Alyokhina will serve the remainder of her sentence at a women's prison camp in Perm, a Siberian region notorious for hosting some of the Soviet Union's harshest camps. Tolokonnikova has been sent to Mordovia, a region that also hosts a high number of prisons, this has drawn criticism as her legal team don’t know which camp she is being sent to. Both had petitioned to serve their sentences in Moscow to be closer to their children (Alyokhina has a five-year-old son named Filipp, while Tolokonnikova has a four-year-old daughter named Gera.)

This has attracted considerable criticism, especially from the West, while public opinion in Russia has generally been less sympathetic. In an interview with The Guardian, Pussy Riot accused Putin and the Church of orchestrating this case. While many news broadcasters were critical of the performance in the Cathedral, the overwhelming opinion outside Russia is that the two-year prison sentence was disproportionate.

The case has caused many important figures to speak out publicly against what has happened. President Obama expressed his disappointment, and stated "we have serious concerns about the way that these young women have been treated by the Russian judicial system."

Other international figures such as Bjork, Stephen Fry, Green Day, Madonna and Sir Paul McCartney have voiced their support for the release of the group, or expressed concern over the fairness of the trial. Protests were held around the world after the sentence was announced and Amnesty International declared August 17th "Pussy Riot Global Day."

Despite this outpouring of international support, in Russia itself the reception for Pussy Riot is a lot more lukewarm. A poll taken by the Levada Center, an analytics organisation, showed that only 6% sympathised with Pussy Riot, 44% believed the trial was "fair and impartial", while 17% believed it was not. In addition 86% thought the group deserved some form of punishment, with 33% believing a sentence of two to seven years was “appropriate”, and 43% saying two or more years was “excessive”. Tellingly, 15% said they should not have been prosecuted in court.

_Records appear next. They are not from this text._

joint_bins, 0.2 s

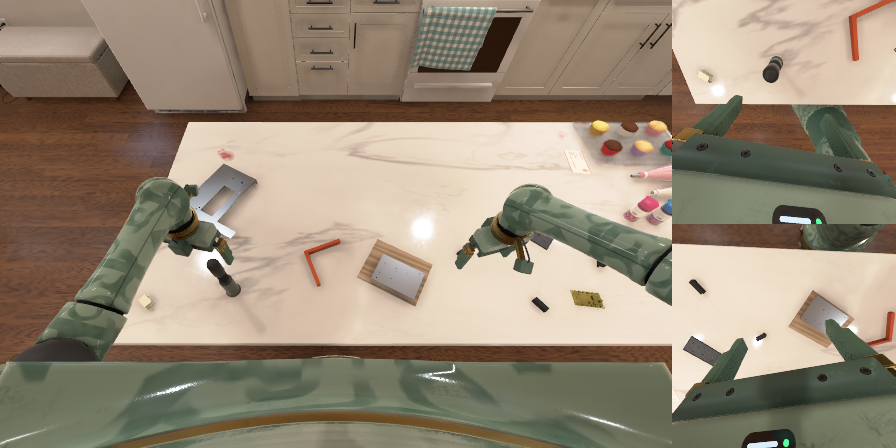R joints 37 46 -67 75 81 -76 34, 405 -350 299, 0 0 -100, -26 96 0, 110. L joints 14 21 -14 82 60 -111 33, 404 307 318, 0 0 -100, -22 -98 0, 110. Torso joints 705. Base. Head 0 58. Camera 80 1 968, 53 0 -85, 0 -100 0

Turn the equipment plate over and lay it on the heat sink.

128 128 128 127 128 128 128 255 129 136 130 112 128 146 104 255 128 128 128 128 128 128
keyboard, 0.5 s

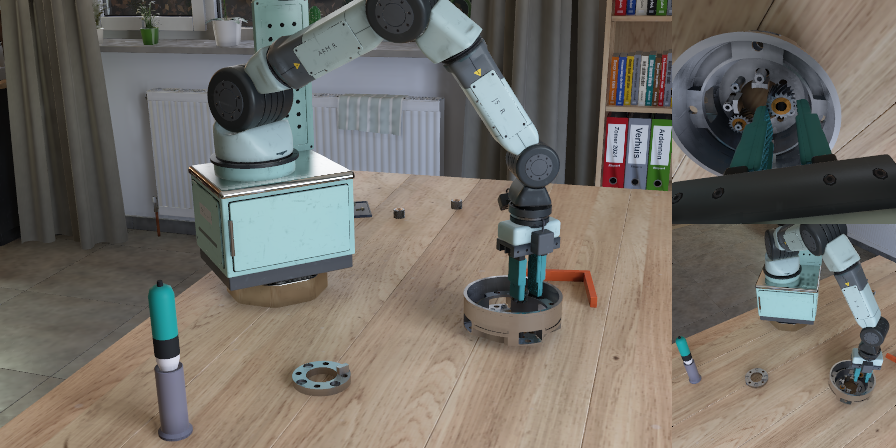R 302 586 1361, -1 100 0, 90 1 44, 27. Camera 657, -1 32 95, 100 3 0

However a spate of copycat acts have been carried out recently. Supporters of the group vandalized Qvashveti Church in Georgia, and in September an elderly man poured ink over an icon in the Cathedral of Christ the Saviour. He called his action "a protest against the Russian Orthodox Church and its position in the case of the Pussy Riot punk band.”

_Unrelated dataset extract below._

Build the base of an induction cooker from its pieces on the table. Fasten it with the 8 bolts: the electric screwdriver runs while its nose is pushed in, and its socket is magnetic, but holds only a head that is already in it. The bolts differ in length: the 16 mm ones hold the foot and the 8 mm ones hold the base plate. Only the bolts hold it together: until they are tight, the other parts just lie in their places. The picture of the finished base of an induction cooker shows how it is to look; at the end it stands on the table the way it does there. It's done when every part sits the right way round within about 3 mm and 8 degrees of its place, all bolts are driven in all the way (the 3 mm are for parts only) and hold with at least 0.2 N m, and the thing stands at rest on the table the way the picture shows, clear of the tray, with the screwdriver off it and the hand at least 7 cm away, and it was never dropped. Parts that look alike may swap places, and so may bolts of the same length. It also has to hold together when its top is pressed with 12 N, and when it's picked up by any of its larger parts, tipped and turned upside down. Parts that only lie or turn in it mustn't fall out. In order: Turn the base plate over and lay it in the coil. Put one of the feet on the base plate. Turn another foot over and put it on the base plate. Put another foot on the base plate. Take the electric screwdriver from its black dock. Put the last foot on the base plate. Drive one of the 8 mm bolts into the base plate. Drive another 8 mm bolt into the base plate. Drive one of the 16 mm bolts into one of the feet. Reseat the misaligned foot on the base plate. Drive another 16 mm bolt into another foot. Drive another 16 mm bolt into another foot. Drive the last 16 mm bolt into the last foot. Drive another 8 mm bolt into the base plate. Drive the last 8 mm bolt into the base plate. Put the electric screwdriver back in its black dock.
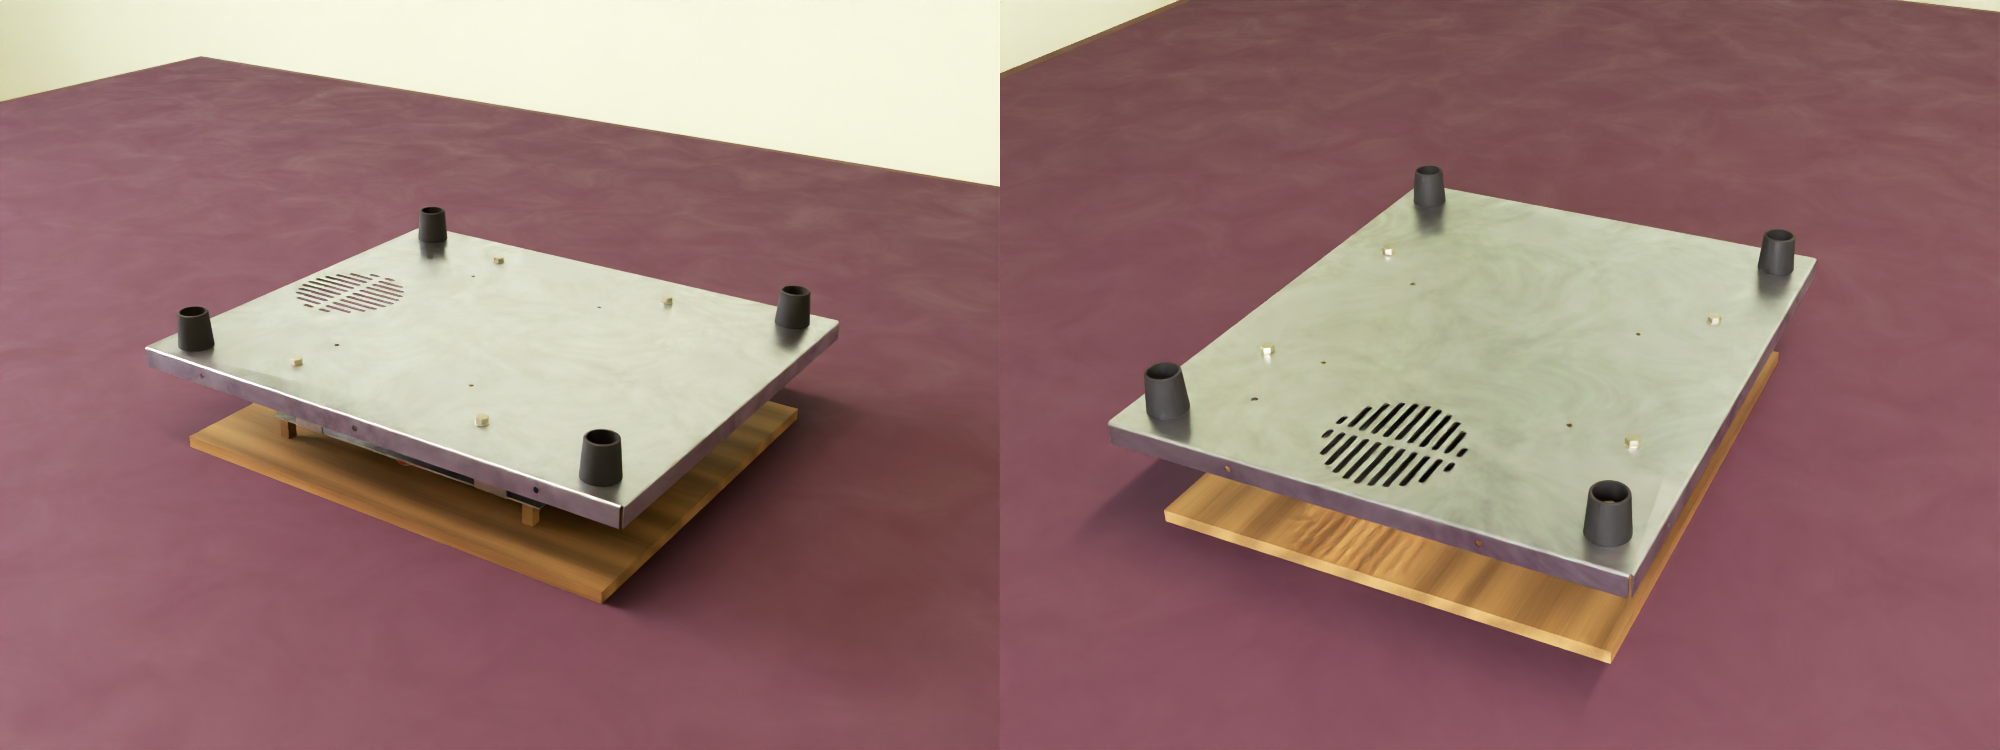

It has to be asked whether or not Putin has overplayed his hand with this. It is understandable that he wants to make an example to others, but the international outrage that this has caused would surely serve to inspire more? He hugely under-estimated the Russian and foreign reaction to this; while he may feel like a superstar when he’s posing in front of cameras with his shirt off, does this show that the leader is feeling fragile enough to question whether a punk band can damage his hold over 'democratic' Russia? 

While plenty of Western artists did, and still do outrageous things like this every day, is it easy to forget what a parallel universe Pussy Riot are living in. From our comfortable seat in the West, it is so easy to make protests and not get sent to prison. This shows that Western values and official Russian ones are still miles apart. The reaction to this protest was indeed, a very Russian one. To us Westerners, it seems barbaric, but like the poll shows, many Russians think it was an appropriate punishment. Their behaviour is indeed worlds apart from the stereotypical Western feminists who protest in the safety of a Western democratic system; they are still expressing their art and message through vandalism. There's a clear line (especially in Russia) and they've surpassed it.